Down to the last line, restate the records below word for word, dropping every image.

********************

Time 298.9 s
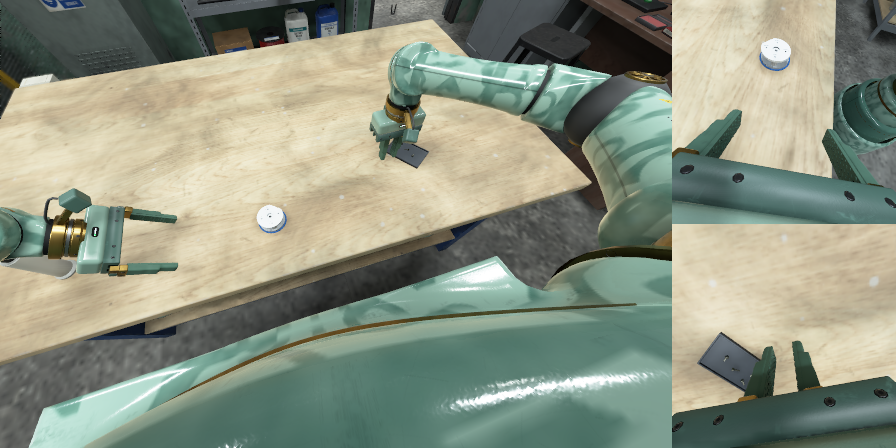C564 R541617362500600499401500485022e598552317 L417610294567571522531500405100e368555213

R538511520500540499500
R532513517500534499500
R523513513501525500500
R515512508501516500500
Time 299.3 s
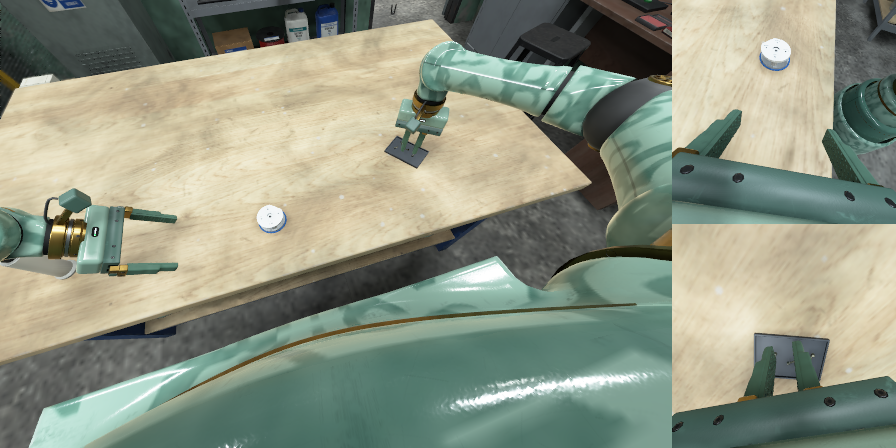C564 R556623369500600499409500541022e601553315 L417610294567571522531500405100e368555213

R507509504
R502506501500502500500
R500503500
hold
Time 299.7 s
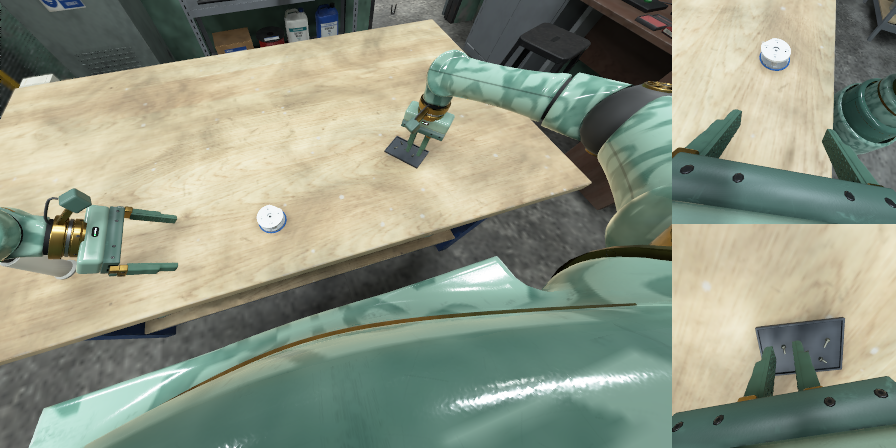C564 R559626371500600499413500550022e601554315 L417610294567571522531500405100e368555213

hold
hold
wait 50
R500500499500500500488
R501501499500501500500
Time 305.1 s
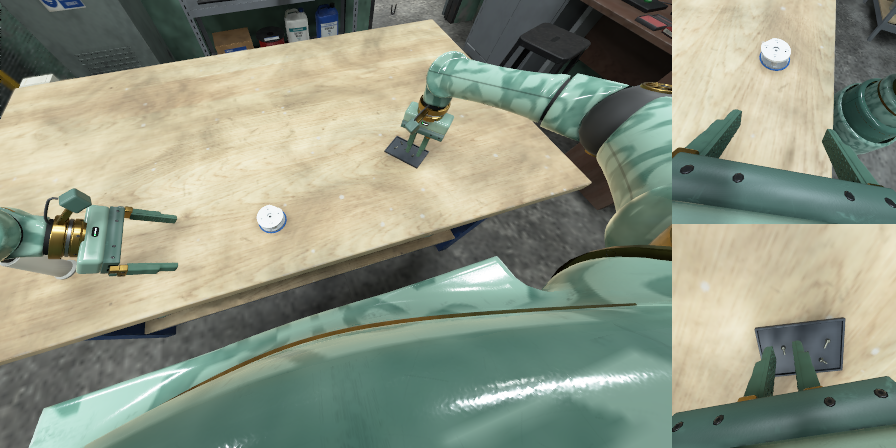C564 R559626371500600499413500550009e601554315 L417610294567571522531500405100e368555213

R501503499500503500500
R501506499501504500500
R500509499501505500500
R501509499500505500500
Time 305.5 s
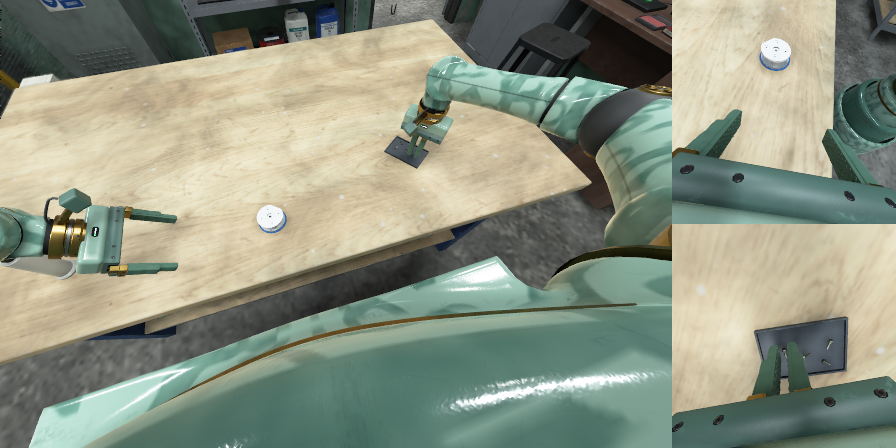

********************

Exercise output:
Time 298.9 s
C564 R541617362500600499401500485022e598552317 L417610294567571522531500405100e368555213

R538511520500540499500
R532513517500534499500
R523513513501525500500
R515512508501516500500
Time 299.3 s
C564 R556623369500600499409500541022e601553315 L417610294567571522531500405100e368555213

R507509504
R502506501500502500500
R500503500
hold
Time 299.7 s
C564 R559626371500600499413500550022e601554315 L417610294567571522531500405100e368555213

hold
hold
wait 50
R500500499500500500488
R501501499500501500500
Time 305.1 s
C564 R559626371500600499413500550009e601554315 L417610294567571522531500405100e368555213

R501503499500503500500
R501506499501504500500
R500509499501505500500
R501509499500505500500
Time 305.5 s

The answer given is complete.